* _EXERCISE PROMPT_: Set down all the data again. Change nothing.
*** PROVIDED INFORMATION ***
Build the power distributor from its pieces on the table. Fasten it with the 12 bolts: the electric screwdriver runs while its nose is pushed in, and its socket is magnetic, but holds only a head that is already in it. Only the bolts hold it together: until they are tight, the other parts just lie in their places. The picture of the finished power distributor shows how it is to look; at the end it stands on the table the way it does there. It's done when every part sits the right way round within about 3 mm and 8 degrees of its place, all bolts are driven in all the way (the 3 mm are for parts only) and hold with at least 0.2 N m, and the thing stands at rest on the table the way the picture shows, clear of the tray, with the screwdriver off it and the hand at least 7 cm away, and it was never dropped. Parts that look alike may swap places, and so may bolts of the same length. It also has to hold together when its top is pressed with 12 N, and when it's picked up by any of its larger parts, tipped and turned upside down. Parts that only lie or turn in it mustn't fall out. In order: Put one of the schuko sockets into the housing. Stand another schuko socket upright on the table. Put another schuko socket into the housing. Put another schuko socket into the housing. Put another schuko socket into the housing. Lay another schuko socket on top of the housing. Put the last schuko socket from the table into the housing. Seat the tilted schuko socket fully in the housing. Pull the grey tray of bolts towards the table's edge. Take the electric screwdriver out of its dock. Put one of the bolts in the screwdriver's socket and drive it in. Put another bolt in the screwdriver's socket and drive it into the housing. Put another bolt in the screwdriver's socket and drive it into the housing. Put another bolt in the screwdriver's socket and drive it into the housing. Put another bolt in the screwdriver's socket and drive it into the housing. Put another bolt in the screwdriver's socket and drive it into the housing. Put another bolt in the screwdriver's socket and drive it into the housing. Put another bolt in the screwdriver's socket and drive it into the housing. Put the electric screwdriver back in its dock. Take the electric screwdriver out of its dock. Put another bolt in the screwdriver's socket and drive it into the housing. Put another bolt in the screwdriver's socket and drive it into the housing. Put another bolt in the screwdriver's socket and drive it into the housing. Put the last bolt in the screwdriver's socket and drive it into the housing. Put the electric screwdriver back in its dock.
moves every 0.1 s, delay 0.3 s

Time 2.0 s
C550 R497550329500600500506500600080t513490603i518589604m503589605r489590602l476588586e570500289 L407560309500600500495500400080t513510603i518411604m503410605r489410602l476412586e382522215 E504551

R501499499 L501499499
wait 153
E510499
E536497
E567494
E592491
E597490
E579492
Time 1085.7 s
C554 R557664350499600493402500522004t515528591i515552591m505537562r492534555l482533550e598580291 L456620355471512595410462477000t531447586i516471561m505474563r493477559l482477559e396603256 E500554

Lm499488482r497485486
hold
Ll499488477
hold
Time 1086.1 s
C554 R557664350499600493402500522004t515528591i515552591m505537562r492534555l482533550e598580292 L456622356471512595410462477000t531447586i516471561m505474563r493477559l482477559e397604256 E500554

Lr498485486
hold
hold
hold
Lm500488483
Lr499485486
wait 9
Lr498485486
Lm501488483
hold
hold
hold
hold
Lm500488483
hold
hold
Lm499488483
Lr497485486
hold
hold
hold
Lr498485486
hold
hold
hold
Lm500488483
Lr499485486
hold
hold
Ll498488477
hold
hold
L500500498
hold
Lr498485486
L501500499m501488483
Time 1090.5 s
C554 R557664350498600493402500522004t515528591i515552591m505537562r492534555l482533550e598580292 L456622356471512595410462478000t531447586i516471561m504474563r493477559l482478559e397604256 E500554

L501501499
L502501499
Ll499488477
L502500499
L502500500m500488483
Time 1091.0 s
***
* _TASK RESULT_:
Build the power distributor from its pieces on the table. Fasten it with the 12 bolts: the electric screwdriver runs while its nose is pushed in, and its socket is magnetic, but holds only a head that is already in it. Only the bolts hold it together: until they are tight, the other parts just lie in their places. The picture of the finished power distributor shows how it is to look; at the end it stands on the table the way it does there. It's done when every part sits the right way round within about 3 mm and 8 degrees of its place, all bolts are driven in all the way (the 3 mm are for parts only) and hold with at least 0.2 N m, and the thing stands at rest on the table the way the picture shows, clear of the tray, with the screwdriver off it and the hand at least 7 cm away, and it was never dropped. Parts that look alike may swap places, and so may bolts of the same length. It also has to hold together when its top is pressed with 12 N, and when it's picked up by any of its larger parts, tipped and turned upside down. Parts that only lie or turn in it mustn't fall out. In order: Put one of the schuko sockets into the housing. Stand another schuko socket upright on the table. Put another schuko socket into the housing. Put another schuko socket into the housing. Put another schuko socket into the housing. Lay another schuko socket on top of the housing. Put the last schuko socket from the table into the housing. Seat the tilted schuko socket fully in the housing. Pull the grey tray of bolts towards the table's edge. Take the electric screwdriver out of its dock. Put one of the bolts in the screwdriver's socket and drive it in. Put another bolt in the screwdriver's socket and drive it into the housing. Put another bolt in the screwdriver's socket and drive it into the housing. Put another bolt in the screwdriver's socket and drive it into the housing. Put another bolt in the screwdriver's socket and drive it into the housing. Put another bolt in the screwdriver's socket and drive it into the housing. Put another bolt in the screwdriver's socket and drive it into the housing. Put another bolt in the screwdriver's socket and drive it into the housing. Put the electric screwdriver back in its dock. Take the electric screwdriver out of its dock. Put another bolt in the screwdriver's socket and drive it into the housing. Put another bolt in the screwdriver's socket and drive it into the housing. Put another bolt in the screwdriver's socket and drive it into the housing. Put the last bolt in the screwdriver's socket and drive it into the housing. Put the electric screwdriver back in its dock.
moves every 0.1 s, delay 0.3 s

Time 2.0 s
C550 R497550329500600500506500600080t513490603i518589604m503589605r489590602l476588586e570500289 L407560309500600500495500400080t513510603i518411604m503410605r489410602l476412586e382522215 E504551

R501499499 L501499499
wait 153
E510499
E536497
E567494
E592491
E597490
E579492
Time 1085.7 s
C554 R557664350499600493402500522004t515528591i515552591m505537562r492534555l482533550e598580291 L456620355471512595410462477000t531447586i516471561m505474563r493477559l482477559e396603256 E500554

Lm499488482r497485486
hold
Ll499488477
hold
Time 1086.1 s
C554 R557664350499600493402500522004t515528591i515552591m505537562r492534555l482533550e598580292 L456622356471512595410462477000t531447586i516471561m505474563r493477559l482477559e397604256 E500554

Lr498485486
hold
hold
hold
Lm500488483
Lr499485486
wait 9
Lr498485486
Lm501488483
hold
hold
hold
hold
Lm500488483
hold
hold
Lm499488483
Lr497485486
hold
hold
hold
Lr498485486
hold
hold
hold
Lm500488483
Lr499485486
hold
hold
Ll498488477
hold
hold
L500500498
hold
Lr498485486
L501500499m501488483
Time 1090.5 s
C554 R557664350498600493402500522004t515528591i515552591m505537562r492534555l482533550e598580292 L456622356471512595410462478000t531447586i516471561m504474563r493477559l482478559e397604256 E500554

L501501499
L502501499
Ll499488477
L502500499
L502500500m500488483
Time 1091.0 s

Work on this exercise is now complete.